Because data is written in pages but can only be erased in blocks consisting of multiple pages, the controller will have to do garbage collection. This means copying data to consolidate used pages into blocks in order to release empty blocks that can then be erased for re-use. The timing and frequency of garbage collection needs to be managed to minimise the effect on performance seen by the host system. It also needs to ensure data is not lost in case of power failure.

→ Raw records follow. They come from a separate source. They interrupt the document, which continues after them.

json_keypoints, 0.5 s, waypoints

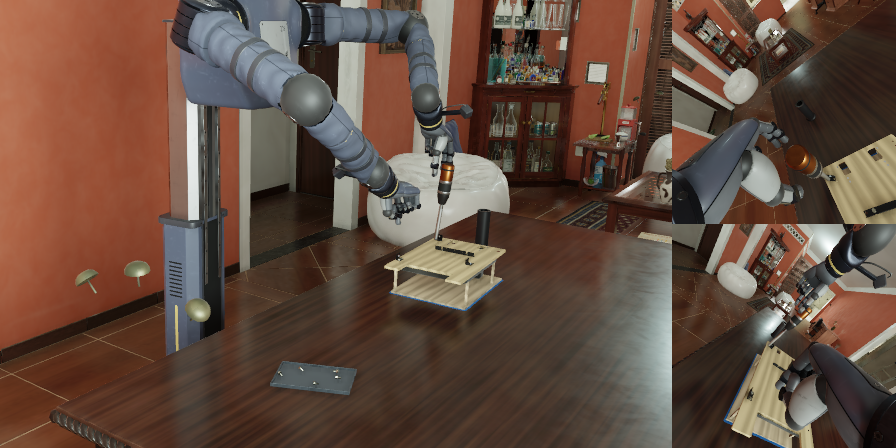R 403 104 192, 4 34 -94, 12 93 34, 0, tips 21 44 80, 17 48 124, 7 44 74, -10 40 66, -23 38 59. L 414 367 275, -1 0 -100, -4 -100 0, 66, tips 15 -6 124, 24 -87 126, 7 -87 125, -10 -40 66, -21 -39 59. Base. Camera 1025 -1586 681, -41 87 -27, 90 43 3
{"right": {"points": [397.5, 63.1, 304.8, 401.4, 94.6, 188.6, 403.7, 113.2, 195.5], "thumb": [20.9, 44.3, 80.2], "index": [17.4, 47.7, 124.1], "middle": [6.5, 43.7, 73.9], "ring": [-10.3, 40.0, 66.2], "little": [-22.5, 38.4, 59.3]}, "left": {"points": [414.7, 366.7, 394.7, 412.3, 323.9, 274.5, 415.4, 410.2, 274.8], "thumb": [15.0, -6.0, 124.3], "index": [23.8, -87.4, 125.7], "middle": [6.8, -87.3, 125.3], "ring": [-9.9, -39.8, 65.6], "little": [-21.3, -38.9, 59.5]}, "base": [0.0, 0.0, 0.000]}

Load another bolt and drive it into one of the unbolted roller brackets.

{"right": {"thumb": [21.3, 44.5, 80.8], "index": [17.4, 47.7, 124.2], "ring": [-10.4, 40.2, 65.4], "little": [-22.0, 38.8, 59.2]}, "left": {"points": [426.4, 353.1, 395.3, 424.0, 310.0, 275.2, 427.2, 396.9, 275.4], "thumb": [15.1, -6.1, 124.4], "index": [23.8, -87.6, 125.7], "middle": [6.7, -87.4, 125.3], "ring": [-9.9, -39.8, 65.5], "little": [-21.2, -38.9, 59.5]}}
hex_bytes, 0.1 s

The controller can exploit the over-provisioning of blocks in the Flash memory so that bad blocks do not reduce the usable capacity or lifetime of the Flash memory. The availability of spare blocks can also improve the performance of garbage collection and random writes.
Semiconductor reliability
An important factor for system reliability is the quality of the controller itself. This can be assured, firstly by rigorous design and test processes to ensure the device will work reliably in the specified environment. Also, because semiconductors are sensitive to radiation, the choice of packaging is important to minimise sources of alpha particles. Similarly, the packaging and interconnect materials need to be resistant to the stresses caused by changes in temperature during use. Production testing uses accelerated ageing to confirm that the devices will meet the requirements for failure rates and mean time between failures (MTBF).
Above: Figure 2. Basic block-based address mapping
Health monitoring
Like any storage system Flash memory does have a limited life. The controller can monitor and record data such as the total number of erase and program cycles, the number of bad and spare blocks, and the error rates detected by the ECC.

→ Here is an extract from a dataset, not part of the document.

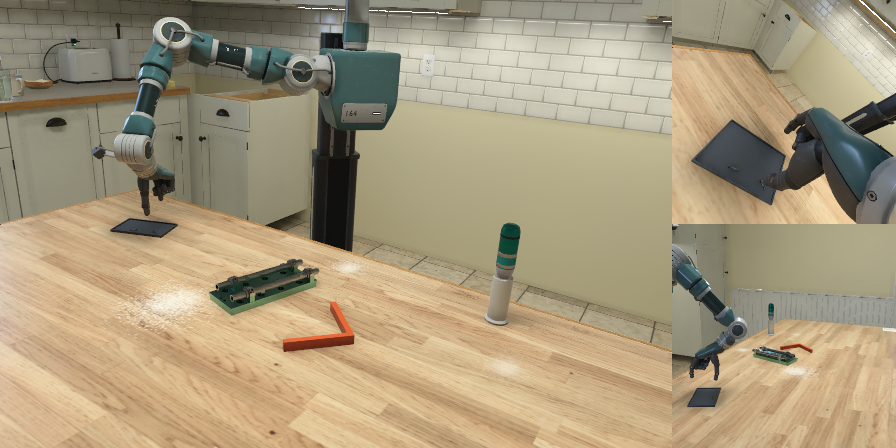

This can be used to provide information to the host system and the user about the health status of the Flash memory. This enables early warning of potential failures so devices can be replaced before there is any risk of data loss. For SSD devices connected via the standard ATA interface, this information can be reported through the self-monitoring, analysis and reporting technology (SMART) protocol.
Conclusion
The controller is the key component for achieving reliable Flash-based storage by managing data transfers and ‘hiding’ the inherent shortcomings of the underlying storage technology. A high quality controller is essential to achieve the performance, reliability and lifetime required for data storage in consumer-level and enterprise but especially in industrial or embedded systems.